Please don’t dig me out. I am writing this out of my conscience as a
scientist. We are using, largely, the tax payers’ money to explore
mechanisms underlying diseases that we don’t have a cure, yet. We are doing
this in the hope that little bit knowledge can accumulate till one day we
can find that magic bullet. However, there are people out there, their
purpose is to use these money to achieve their personal fames, sometimes
international ones, totally disregarding our original noble cause. I am
doing this because I believe a wrong message has to be corrected if it is
wrong, but I found I am now in no place to do that, I am expose this here in
the hope that somebody with power, can do this for us.
I am working in the inflammasomes field, where adaptor molecule ASC plays a
pivotal role by bridging interactions between NLR family members and the
proinflammatory Caspase-1. However, that paradigm was changed recently. In a
paper published in the 10th issue of volume 12 of Nature Immunology,
Ippagunta et al. claimed that they have identified an additional and
unexpected mechanism by which ASC, a core component of inflammasomes, can
control adaptive immune responses via regulation of the expression of the
gene encoding Dock2. The authors first demonstrated that primed dendritic
cells from Asc deficient mice are defective for uptaking of particulate
antigens. In addition, Asc deficient mice showed lower number of
lymphocytes as well as myeloid cells in peripheral lymphoid organs. More or
less, the phenotype presented in Asc deficient mice recapitulated the ones
discovered in Dock2 deficient mice. Gene expression array analysis followed
by Western blotting did indicate that Dock2 protein expression was abrogated
in Asc deficient lymphoid and myeloid cells. The authors further provided
evidence that messenger RNA for Dock2 has a much-shortened life span than
its wild type counterpart. Finally complementation of Asc deficient cells
with Dock2 protein did have rescued immune cell functions. The authors
concluded that they have identified a critical and unexpected role of Asc in
regulating the motility of lymphocytes and professional antigen presenting
cells independently of inflammasomes.
While the data presented in this paper are largely not flawed, the
interpretation of these data are quite questionable since the authors did
not provide evidence regarding complementation of Asc deficiency by forced
expression of ectopic Asc protein within these cells to determine whether
ASC regulates Dock2 expression.
We have the same Asc deficient mouse strain as the one the authors used in
their publication, which was originally generated by Millennium
Biopharmaceuticals.
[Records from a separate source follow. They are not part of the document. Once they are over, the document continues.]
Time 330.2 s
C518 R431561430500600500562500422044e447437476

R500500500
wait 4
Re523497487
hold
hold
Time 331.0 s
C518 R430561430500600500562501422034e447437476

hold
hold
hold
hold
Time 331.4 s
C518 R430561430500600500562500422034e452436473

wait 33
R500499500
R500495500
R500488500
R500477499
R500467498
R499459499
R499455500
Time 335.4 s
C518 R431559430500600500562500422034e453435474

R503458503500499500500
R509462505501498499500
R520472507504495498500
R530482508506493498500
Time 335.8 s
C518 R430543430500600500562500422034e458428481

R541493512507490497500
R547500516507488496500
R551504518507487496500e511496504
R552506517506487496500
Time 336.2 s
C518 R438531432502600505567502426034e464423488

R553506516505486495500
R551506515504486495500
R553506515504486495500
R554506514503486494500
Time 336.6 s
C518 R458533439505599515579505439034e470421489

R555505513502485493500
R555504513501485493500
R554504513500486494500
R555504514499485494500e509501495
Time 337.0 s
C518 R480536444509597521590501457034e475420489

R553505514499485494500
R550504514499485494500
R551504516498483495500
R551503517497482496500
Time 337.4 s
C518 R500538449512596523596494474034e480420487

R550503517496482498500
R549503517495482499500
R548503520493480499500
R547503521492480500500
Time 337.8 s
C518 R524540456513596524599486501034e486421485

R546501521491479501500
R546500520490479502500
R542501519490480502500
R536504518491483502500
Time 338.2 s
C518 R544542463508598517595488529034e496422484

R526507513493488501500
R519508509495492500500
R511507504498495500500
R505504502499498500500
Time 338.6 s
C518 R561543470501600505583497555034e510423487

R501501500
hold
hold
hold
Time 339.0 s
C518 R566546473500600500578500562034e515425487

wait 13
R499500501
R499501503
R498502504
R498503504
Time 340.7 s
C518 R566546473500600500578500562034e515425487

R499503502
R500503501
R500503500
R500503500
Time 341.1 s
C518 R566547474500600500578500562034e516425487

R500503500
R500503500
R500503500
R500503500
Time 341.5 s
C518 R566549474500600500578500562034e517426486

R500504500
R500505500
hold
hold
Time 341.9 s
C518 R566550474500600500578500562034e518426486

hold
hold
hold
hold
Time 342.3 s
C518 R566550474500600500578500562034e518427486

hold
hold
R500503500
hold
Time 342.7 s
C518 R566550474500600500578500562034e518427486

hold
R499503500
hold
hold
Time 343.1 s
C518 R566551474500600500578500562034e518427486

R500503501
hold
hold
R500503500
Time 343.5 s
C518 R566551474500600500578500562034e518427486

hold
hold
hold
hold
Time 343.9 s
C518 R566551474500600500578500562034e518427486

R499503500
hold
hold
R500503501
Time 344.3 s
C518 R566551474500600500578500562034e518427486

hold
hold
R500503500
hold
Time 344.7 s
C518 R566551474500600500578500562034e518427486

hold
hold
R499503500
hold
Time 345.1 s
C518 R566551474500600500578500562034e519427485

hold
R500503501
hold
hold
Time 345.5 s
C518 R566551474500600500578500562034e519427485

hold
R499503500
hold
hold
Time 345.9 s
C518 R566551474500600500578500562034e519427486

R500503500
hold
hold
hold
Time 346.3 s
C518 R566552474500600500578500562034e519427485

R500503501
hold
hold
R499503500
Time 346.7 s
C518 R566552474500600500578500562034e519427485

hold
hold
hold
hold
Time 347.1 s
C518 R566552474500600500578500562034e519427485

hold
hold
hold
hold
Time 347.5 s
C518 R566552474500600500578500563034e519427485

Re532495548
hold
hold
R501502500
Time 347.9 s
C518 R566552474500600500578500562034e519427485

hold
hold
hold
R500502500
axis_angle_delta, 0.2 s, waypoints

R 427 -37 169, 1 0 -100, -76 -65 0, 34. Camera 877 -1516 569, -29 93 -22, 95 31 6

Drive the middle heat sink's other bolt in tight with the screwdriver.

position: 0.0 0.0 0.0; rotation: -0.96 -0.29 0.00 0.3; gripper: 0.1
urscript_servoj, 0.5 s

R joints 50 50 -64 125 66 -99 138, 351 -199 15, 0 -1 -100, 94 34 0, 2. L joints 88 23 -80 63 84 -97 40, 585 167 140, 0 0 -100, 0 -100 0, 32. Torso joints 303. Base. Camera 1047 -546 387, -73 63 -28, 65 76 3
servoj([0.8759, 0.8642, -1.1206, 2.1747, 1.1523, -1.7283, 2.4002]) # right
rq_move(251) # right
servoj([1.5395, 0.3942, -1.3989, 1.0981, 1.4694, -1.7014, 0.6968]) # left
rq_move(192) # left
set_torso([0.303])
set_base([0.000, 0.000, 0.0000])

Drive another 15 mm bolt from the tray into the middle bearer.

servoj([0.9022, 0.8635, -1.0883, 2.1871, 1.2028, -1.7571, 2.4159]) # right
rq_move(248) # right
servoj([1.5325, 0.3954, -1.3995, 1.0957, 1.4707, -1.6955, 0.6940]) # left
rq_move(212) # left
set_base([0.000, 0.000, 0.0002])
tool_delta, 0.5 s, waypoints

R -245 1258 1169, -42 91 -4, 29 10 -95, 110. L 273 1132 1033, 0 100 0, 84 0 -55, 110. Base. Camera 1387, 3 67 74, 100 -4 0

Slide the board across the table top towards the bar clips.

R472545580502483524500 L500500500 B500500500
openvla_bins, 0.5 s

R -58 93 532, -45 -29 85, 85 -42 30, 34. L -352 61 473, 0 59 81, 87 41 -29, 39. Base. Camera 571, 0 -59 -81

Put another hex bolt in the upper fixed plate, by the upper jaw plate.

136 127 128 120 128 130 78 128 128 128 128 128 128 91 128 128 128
Inc. We have established stable bone marrow derived
macrophage cell lines (BMDM) from the original mouse line when we just
imported the mouse line. After a SNP analysis, we were not satisfied with
the amount of C57BL/6 genetic background in the mouse line and decided to
further back-cross them to B6 mice for two more generations.
We set out to explore the mechanism how Asc regulate Dock2 expression. When
we look at the stable BMDM Asc deficient cell line, we find that Dock2
protein expression is indeed absent. We took these cell lines and transfect
them with Asc expressing retroviral vectors. Ectopic Asc expression was
confirmed by Western blot, and pro-IL-1 processing, a hallmark of
inflammasomes activity, was restored by re-expression of Asc in these cells.
However, Asc protein re-expression was not able to rescue Dock2 expression
in these cells. We reasoned that the immortalization process by which we
have generated the cell line might have caused some changes that prevent
Dock2 re-expression after Asc complementation. We established primary BMDM
cultures with bone marrow cells from mice in our current Asc -/- mouse
colony. We were planning to work on these primary cells with the Asc
complementation experiment when, to our surprise, we found that these
primary cells are sufficient for Dock2 expression in the absence of Asc. We
took additional mice from our Asc-/- colony and found every one of them are
Asc deficient but Dock2 sufficient.
While this finding is surprising, we believe what really happened is that
the Asc-/- mouse strain originally from Millennium was a compound mutant
strain with mutations in both Asc and Dock2 locus. The nature of the Dock2
mutation in these mice remains mysterious to us. Our BMDM stable cell line
was established from the original Millennium mouse line, as a result these
cells are also deficient for Dock2 expression. However, after backcrossing
to B6 mice for two generations, that mutant Dock2 allele was segregated from
Asc deficient allele in our current Asc-/- mouse strain since Dock2 and Asc
encoding genes are located on different chromosomes. This explains why
reconstitution of Asc-/- cell lines with Asc protein expression vector
cannot rescue Dock2 expression.
It was a genuine mistake on the authors’ side, since they did not provide
complementation experimental data. It is also a mistake on the reviewers’
since they probably did not ask for such data. However, I believe we have
solid scientific evidence that the phenomenon observed by Ippagunta, et al
was no more than an artificial effect in an accidentally generated compound
mutant mouse line, thus the whole message in that paper does not stand.
It is truly an unfortunate situation for the authors, however, it is more
important to inform the community that they have made a mistake instead of
covering it up and let the wrong message be there to misled other scientists
or even finding its way into textbooks for the next generation.